1

Let's say I have a list like this:

[['John', 1], ['Fred', 1], ['Carolyn', 1], ['Kenneth', 3], ['Ronald', 3], ['Dorothy', 2], ['Joyce', 2], ['Julia', 3], ['Deborah', 1], ['Jonathan', 2], ['Aaron', 2], ['Marie', 1], ['Adam', 2], ['Kevin', 2], ['Alice', 2], ['Jerry', 1], ['Kimberly', 1], ['Lawrence', 1], ['Louis', 2], ['Anthony', 1], ['Carolyn', 3], ['Edward', 2], ['Samuel', 3], ['Rachel', 1], ['Kathleen', 1], ['Fred', 3], ['Fred', 3], ['Gerald', 2], ['Donna', 2], ['Keith', 3], ['Matthew', 3], ['Stephanie', 1]]

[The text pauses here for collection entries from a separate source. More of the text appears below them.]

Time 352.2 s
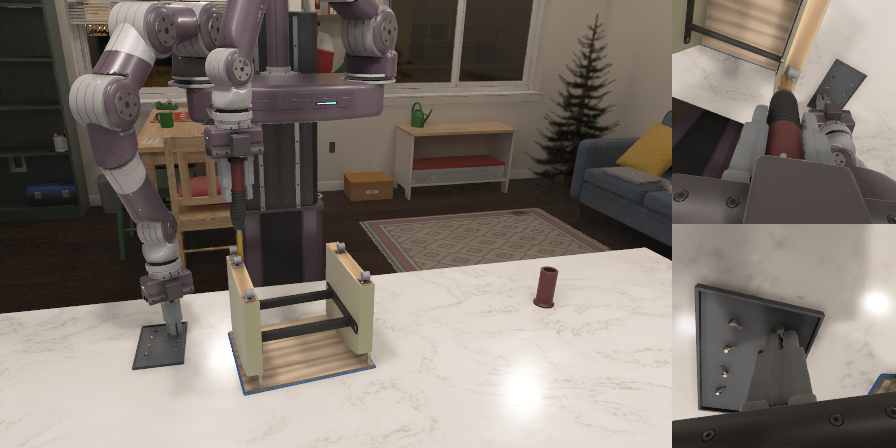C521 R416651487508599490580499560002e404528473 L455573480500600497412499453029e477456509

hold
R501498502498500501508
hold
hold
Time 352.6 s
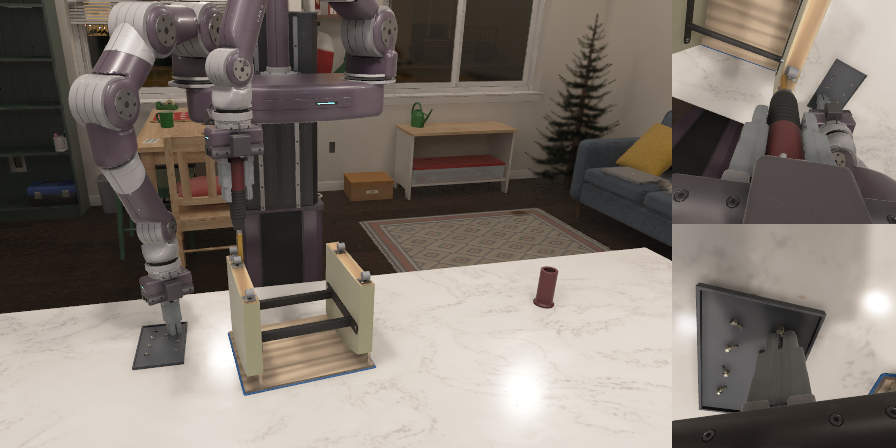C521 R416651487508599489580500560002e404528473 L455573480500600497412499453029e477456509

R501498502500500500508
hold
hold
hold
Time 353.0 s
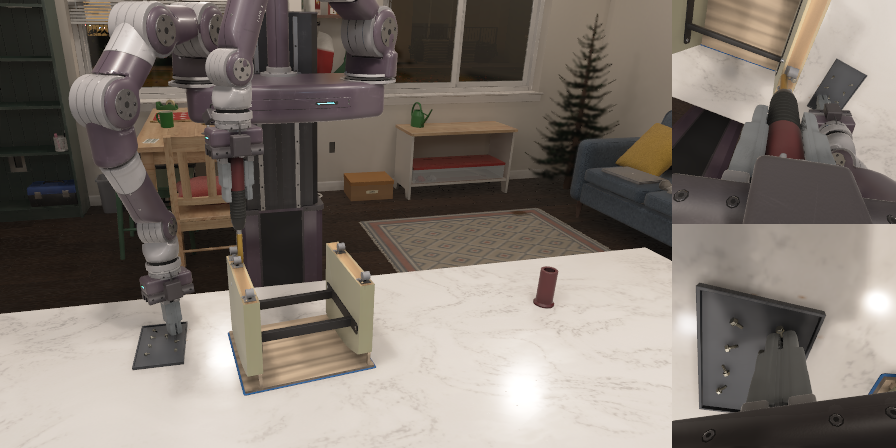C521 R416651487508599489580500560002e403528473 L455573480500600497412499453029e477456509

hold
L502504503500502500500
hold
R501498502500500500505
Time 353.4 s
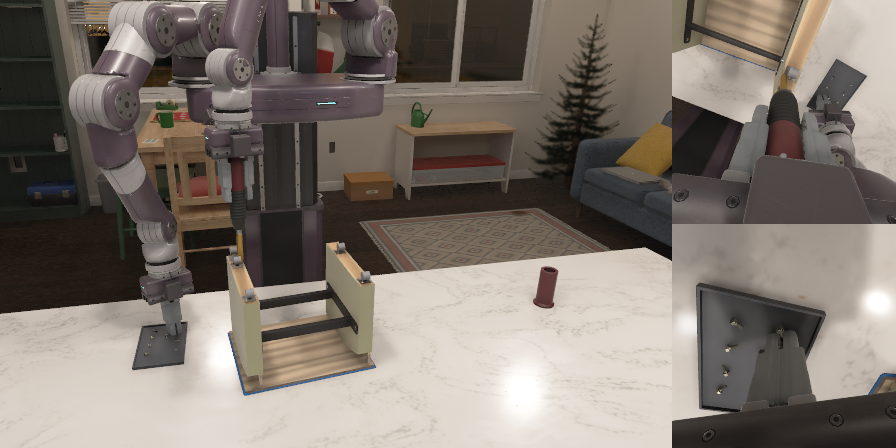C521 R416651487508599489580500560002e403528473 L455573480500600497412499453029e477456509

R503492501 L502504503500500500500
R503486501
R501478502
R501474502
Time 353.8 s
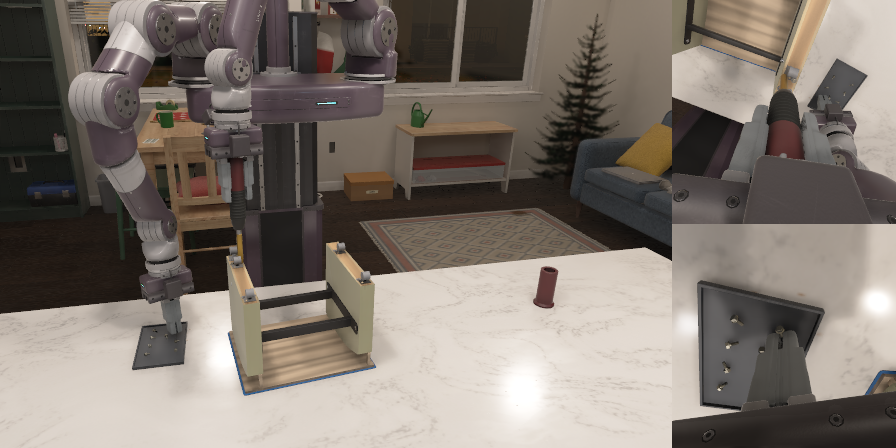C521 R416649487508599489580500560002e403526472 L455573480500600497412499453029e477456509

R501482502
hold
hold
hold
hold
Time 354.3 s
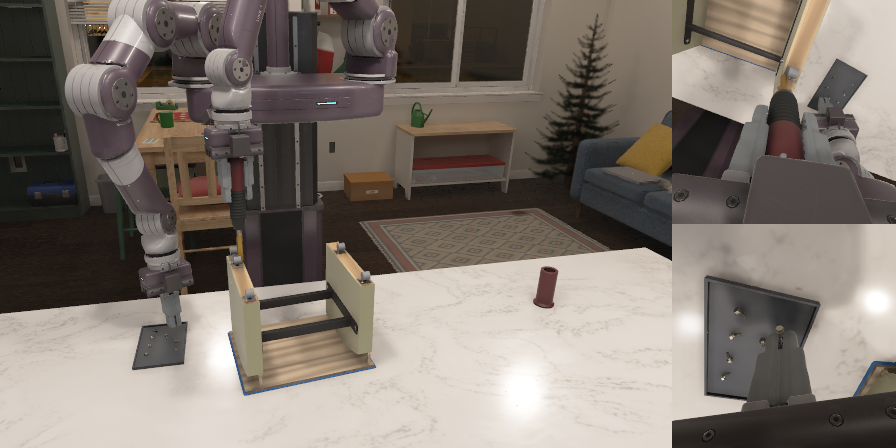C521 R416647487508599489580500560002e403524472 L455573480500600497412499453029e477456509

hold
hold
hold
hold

How can I get this output:

John Dorothy Kenneth
Fred Joyce Ronald
Carolyn Jonathan Julia
Deborah Aaron Carolyn
Marie Adam Samuel
Jerry Kevin Fred
Kimberly Alice Fred
Lawrence Louis Keith
Anthony Edward Matthew

What I'm trying to do is group up in groups of 3 elements. If a group is not made up of 3 names, it will not be displayed.

Another example:

Input: 

[['Heather', 2], ['Evelyn', 1], ['Norma', 1], ['Evelyn', 3], ['Harry', 3], ['Sean', 1], ['Anna', 1], ['Jerry', 3], ['Anna', 3], ['Julia', 1], ['Dorothy', 2]]

Expected output:

Evelyn Heather Evelyn
Norma Dorothy Harry

Until now, I only managed to group their names into sub-lists according to each number (1, 2, 3).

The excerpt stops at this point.